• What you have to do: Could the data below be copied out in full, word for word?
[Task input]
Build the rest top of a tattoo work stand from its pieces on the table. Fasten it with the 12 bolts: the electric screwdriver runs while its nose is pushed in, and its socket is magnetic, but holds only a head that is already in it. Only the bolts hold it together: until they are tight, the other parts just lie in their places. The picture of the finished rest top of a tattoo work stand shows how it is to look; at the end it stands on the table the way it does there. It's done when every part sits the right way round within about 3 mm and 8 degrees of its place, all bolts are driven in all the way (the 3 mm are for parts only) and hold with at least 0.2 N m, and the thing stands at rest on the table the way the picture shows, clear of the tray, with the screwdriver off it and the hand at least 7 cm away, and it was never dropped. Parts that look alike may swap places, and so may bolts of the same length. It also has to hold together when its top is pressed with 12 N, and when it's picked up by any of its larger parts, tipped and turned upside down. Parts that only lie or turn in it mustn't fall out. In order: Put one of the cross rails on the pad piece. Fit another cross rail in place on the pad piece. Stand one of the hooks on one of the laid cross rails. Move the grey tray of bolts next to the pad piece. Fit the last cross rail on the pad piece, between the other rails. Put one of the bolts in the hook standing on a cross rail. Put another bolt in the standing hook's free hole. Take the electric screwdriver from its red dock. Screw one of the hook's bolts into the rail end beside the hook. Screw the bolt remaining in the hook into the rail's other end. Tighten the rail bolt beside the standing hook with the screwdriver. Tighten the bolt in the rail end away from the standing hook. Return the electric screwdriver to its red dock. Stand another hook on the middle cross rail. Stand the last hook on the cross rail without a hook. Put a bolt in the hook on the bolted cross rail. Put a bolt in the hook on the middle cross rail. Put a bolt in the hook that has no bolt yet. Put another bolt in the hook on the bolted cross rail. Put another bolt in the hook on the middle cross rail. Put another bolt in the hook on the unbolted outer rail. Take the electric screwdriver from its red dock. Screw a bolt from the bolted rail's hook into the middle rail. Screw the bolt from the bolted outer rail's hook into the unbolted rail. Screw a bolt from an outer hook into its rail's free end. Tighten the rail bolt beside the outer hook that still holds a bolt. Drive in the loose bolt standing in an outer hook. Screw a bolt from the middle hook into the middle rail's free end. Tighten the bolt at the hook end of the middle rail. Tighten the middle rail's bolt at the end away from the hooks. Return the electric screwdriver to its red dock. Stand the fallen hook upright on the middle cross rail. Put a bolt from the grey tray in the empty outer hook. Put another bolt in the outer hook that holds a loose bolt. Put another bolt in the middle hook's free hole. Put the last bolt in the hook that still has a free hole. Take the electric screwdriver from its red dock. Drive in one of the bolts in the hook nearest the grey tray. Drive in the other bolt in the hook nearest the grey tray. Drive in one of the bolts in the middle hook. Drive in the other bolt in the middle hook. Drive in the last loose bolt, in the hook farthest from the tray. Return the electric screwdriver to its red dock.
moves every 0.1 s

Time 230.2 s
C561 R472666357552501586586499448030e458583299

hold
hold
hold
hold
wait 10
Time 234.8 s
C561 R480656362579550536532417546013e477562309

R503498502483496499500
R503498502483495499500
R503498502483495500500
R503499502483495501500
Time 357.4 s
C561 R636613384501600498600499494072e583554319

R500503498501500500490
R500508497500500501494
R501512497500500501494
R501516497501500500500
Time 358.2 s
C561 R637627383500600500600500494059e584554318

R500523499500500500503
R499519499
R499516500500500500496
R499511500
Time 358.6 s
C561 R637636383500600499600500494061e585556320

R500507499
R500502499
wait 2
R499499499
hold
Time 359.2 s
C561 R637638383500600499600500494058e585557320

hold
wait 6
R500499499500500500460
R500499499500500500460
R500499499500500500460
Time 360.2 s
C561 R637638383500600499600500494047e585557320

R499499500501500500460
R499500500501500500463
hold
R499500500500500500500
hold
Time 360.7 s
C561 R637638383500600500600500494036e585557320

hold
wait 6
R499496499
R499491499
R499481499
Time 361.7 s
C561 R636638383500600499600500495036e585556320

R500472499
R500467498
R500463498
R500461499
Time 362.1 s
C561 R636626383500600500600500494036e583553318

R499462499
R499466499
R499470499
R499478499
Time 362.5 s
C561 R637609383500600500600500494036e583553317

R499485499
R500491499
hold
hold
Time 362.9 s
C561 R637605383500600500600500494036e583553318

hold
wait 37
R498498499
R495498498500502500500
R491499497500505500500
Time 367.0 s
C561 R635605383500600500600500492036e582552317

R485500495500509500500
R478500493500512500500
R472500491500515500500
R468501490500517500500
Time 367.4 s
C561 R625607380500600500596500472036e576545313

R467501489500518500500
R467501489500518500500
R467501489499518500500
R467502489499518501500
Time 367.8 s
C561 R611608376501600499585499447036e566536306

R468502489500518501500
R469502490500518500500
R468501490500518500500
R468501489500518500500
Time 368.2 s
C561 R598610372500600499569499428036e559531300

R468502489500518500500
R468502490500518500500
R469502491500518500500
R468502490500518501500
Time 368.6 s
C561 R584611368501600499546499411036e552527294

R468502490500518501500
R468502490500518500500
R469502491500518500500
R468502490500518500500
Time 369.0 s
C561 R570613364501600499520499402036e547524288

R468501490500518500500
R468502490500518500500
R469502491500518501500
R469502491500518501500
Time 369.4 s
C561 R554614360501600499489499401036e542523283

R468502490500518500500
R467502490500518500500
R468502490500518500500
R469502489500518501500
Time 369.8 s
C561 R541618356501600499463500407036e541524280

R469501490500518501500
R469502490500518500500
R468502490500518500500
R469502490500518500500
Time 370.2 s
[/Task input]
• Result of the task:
Build the rest top of a tattoo work stand from its pieces on the table. Fasten it with the 12 bolts: the electric screwdriver runs while its nose is pushed in, and its socket is magnetic, but holds only a head that is already in it. Only the bolts hold it together: until they are tight, the other parts just lie in their places. The picture of the finished rest top of a tattoo work stand shows how it is to look; at the end it stands on the table the way it does there. It's done when every part sits the right way round within about 3 mm and 8 degrees of its place, all bolts are driven in all the way (the 3 mm are for parts only) and hold with at least 0.2 N m, and the thing stands at rest on the table the way the picture shows, clear of the tray, with the screwdriver off it and the hand at least 7 cm away, and it was never dropped. Parts that look alike may swap places, and so may bolts of the same length. It also has to hold together when its top is pressed with 12 N, and when it's picked up by any of its larger parts, tipped and turned upside down. Parts that only lie or turn in it mustn't fall out. In order: Put one of the cross rails on the pad piece. Fit another cross rail in place on the pad piece. Stand one of the hooks on one of the laid cross rails. Move the grey tray of bolts next to the pad piece. Fit the last cross rail on the pad piece, between the other rails. Put one of the bolts in the hook standing on a cross rail. Put another bolt in the standing hook's free hole. Take the electric screwdriver from its red dock. Screw one of the hook's bolts into the rail end beside the hook. Screw the bolt remaining in the hook into the rail's other end. Tighten the rail bolt beside the standing hook with the screwdriver. Tighten the bolt in the rail end away from the standing hook. Return the electric screwdriver to its red dock. Stand another hook on the middle cross rail. Stand the last hook on the cross rail without a hook. Put a bolt in the hook on the bolted cross rail. Put a bolt in the hook on the middle cross rail. Put a bolt in the hook that has no bolt yet. Put another bolt in the hook on the bolted cross rail. Put another bolt in the hook on the middle cross rail. Put another bolt in the hook on the unbolted outer rail. Take the electric screwdriver from its red dock. Screw a bolt from the bolted rail's hook into the middle rail. Screw the bolt from the bolted outer rail's hook into the unbolted rail. Screw a bolt from an outer hook into its rail's free end. Tighten the rail bolt beside the outer hook that still holds a bolt. Drive in the loose bolt standing in an outer hook. Screw a bolt from the middle hook into the middle rail's free end. Tighten the bolt at the hook end of the middle rail. Tighten the middle rail's bolt at the end away from the hooks. Return the electric screwdriver to its red dock. Stand the fallen hook upright on the middle cross rail. Put a bolt from the grey tray in the empty outer hook. Put another bolt in the outer hook that holds a loose bolt. Put another bolt in the middle hook's free hole. Put the last bolt in the hook that still has a free hole. Take the electric screwdriver from its red dock. Drive in one of the bolts in the hook nearest the grey tray. Drive in the other bolt in the hook nearest the grey tray. Drive in one of the bolts in the middle hook. Drive in the other bolt in the middle hook. Drive in the last loose bolt, in the hook farthest from the tray. Return the electric screwdriver to its red dock.
moves every 0.1 s

Time 230.2 s
C561 R472666357552501586586499448030e458583299

hold
hold
hold
hold
wait 10
Time 234.8 s
C561 R480656362579550536532417546013e477562309

R503498502483496499500
R503498502483495499500
R503498502483495500500
R503499502483495501500
Time 357.4 s
C561 R636613384501600498600499494072e583554319

R500503498501500500490
R500508497500500501494
R501512497500500501494
R501516497501500500500
Time 358.2 s
C561 R637627383500600500600500494059e584554318

R500523499500500500503
R499519499
R499516500500500500496
R499511500
Time 358.6 s
C561 R637636383500600499600500494061e585556320

R500507499
R500502499
wait 2
R499499499
hold
Time 359.2 s
C561 R637638383500600499600500494058e585557320

hold
wait 6
R500499499500500500460
R500499499500500500460
R500499499500500500460
Time 360.2 s
C561 R637638383500600499600500494047e585557320

R499499500501500500460
R499500500501500500463
hold
R499500500500500500500
hold
Time 360.7 s
C561 R637638383500600500600500494036e585557320

hold
wait 6
R499496499
R499491499
R499481499
Time 361.7 s
C561 R636638383500600499600500495036e585556320

R500472499
R500467498
R500463498
R500461499
Time 362.1 s
C561 R636626383500600500600500494036e583553318

R499462499
R499466499
R499470499
R499478499
Time 362.5 s
C561 R637609383500600500600500494036e583553317

R499485499
R500491499
hold
hold
Time 362.9 s
C561 R637605383500600500600500494036e583553318

hold
wait 37
R498498499
R495498498500502500500
R491499497500505500500
Time 367.0 s
C561 R635605383500600500600500492036e582552317

R485500495500509500500
R478500493500512500500
R472500491500515500500
R468501490500517500500
Time 367.4 s
C561 R625607380500600500596500472036e576545313

R467501489500518500500
R467501489500518500500
R467501489499518500500
R467502489499518501500
Time 367.8 s
C561 R611608376501600499585499447036e566536306

R468502489500518501500
R469502490500518500500
R468501490500518500500
R468501489500518500500
Time 368.2 s
C561 R598610372500600499569499428036e559531300

R468502489500518500500
R468502490500518500500
R469502491500518500500
R468502490500518501500
Time 368.6 s
C561 R584611368501600499546499411036e552527294

R468502490500518501500
R468502490500518500500
R469502491500518500500
R468502490500518500500
Time 369.0 s
C561 R570613364501600499520499402036e547524288

R468501490500518500500
R468502490500518500500
R469502491500518501500
R469502491500518501500
Time 369.4 s
C561 R554614360501600499489499401036e542523283

R468502490500518500500
R467502490500518500500
R468502490500518500500
R469502489500518501500
Time 369.8 s
C561 R541618356501600499463500407036e541524280

R469501490500518501500
R469502490500518500500
R468502490500518500500
R469502490500518500500
Time 370.2 s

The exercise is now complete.